Douglas Peers, dean of arts at the University of Waterloo, said he was “gobsmacked” by the news. “I’ve just gotten used to seeing him there,” he said. “Doing eight years in that position – that’s a tremendous commitment.” In that time, Dr. Peers says the president kept SSHRC “steaming ahead” during transitional and economically unstable times. He echoed Dr. Golfman’s concern around a leadership void at SSHRC by pointing to the situation at the Natural Sciences and Engineering Research Council, which has been without a president since March 2013, when Suzanne Fortier stepped down to become principal and vice-chancellor of McGill University. (James Edwards has been the interim leader since Dr. Fortier’s resignation.)

“If NSERC is anything to go by, I’m not going to be holding my breath,” Dr. Peers said. “SSHRC has managed to provide a lot of leadership in the last little while because it has had somebody well-experienced and plugged into the community. I think if you go too long with someone as an interim without a clear mandate, especially as we start to move into the next [federal] election, things could just flounder for a while.”
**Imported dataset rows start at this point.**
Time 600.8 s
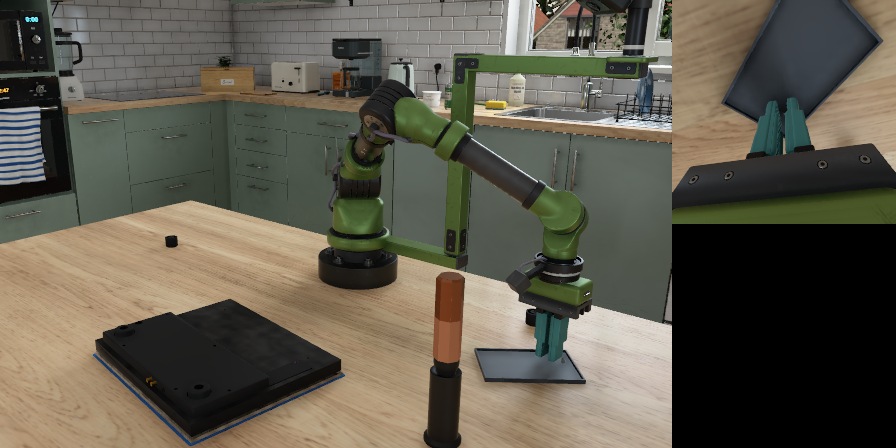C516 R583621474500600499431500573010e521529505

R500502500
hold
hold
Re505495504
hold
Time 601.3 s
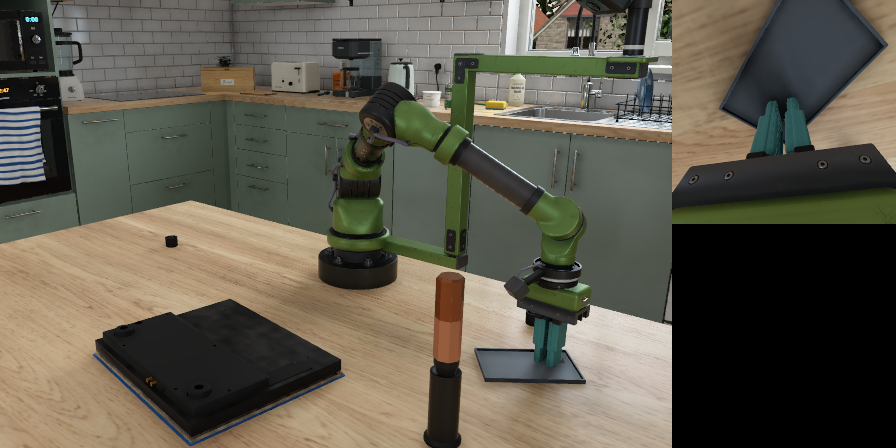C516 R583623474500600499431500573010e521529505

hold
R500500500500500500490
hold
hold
Dr. Gaffield said the six-month lead-up to his departure should provide ample time for succession and that he is confident SSHRC’s staff and council members will keep the agency moving forward. “Our strategic plan takes us through 2016, so that means a new person could come in next year and have some time to listen and learn.”

When Dr. Gaffield was first appointed president in 2006, the position had stood vacant for a year. SSHRC had just come out of an intensive, multi-year review of its processes and programming and Dr. Gaffield came in with a mandate to improve efficiency and raise the agency’s profile. “I felt at the time that we weren’t putting our best foot forward … that we were not embracing the challenge of articulating the value of what we do, why we do it. And we also weren’t really focused on how we could do it better.”
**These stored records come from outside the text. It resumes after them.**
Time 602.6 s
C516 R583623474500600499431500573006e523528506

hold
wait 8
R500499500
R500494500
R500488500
For many, Dr. Gaffield’s leadership will be associated with a time of major change at SSHRC. Most notably, the agency launched its Program Architectural Renewal in 2010, which overhauled existing grant programs in favour of new funding opportunities recognizing collaborative and interdisciplinary work. And while some critics claim these changes have eroded the agency’s independence by aligning its principles too closely with those of the government and the market, Dr. Golfman and Dr. Peers say much of this criticism is misguided. “I don’t think that SSHRC has sacrificed its basic values or undermined the integrity of its traditions or its past practices of supporting individual scholars doing traditional kinds of scholarship. But it has certainly opened itself to new forms of scholarship and new approaches to research,” said Dr. Golfman. “If they had not done that, [SSHRC] would be dead. I’m convinced of that.”
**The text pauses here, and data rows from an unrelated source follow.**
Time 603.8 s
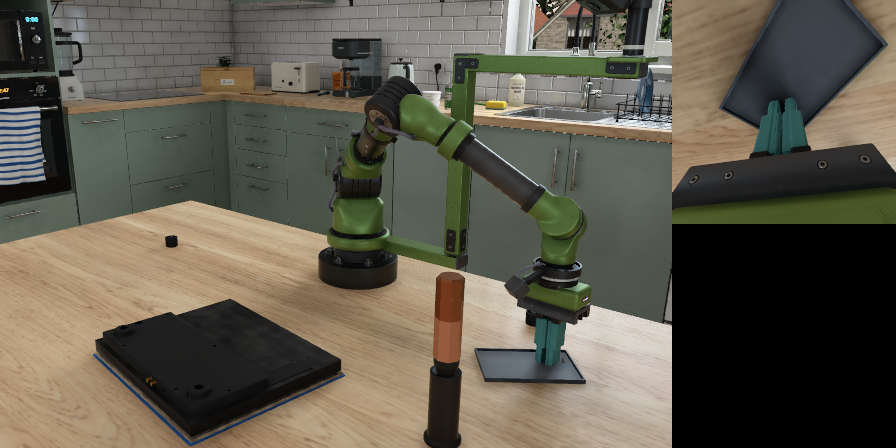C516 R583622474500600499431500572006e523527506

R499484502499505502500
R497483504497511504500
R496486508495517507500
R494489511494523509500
For his part, Dr. Gaffield says the reconceptualised programs avoid boxing researchers in, offering instead “creative open spaces” for scholarship. “There hasn’t been a single decision here that I’ve made that hasn’t been driven by a desire to want to enhance the contributions of the social sciences and humanities to the making of a better world. I feel good about that,” he said.

“We are embracing the fact that the times change. We are a research council made for the 21st century. … I think that’s the way it should be. I think there’s no justification for doing something now just because we did it like that back in the day.”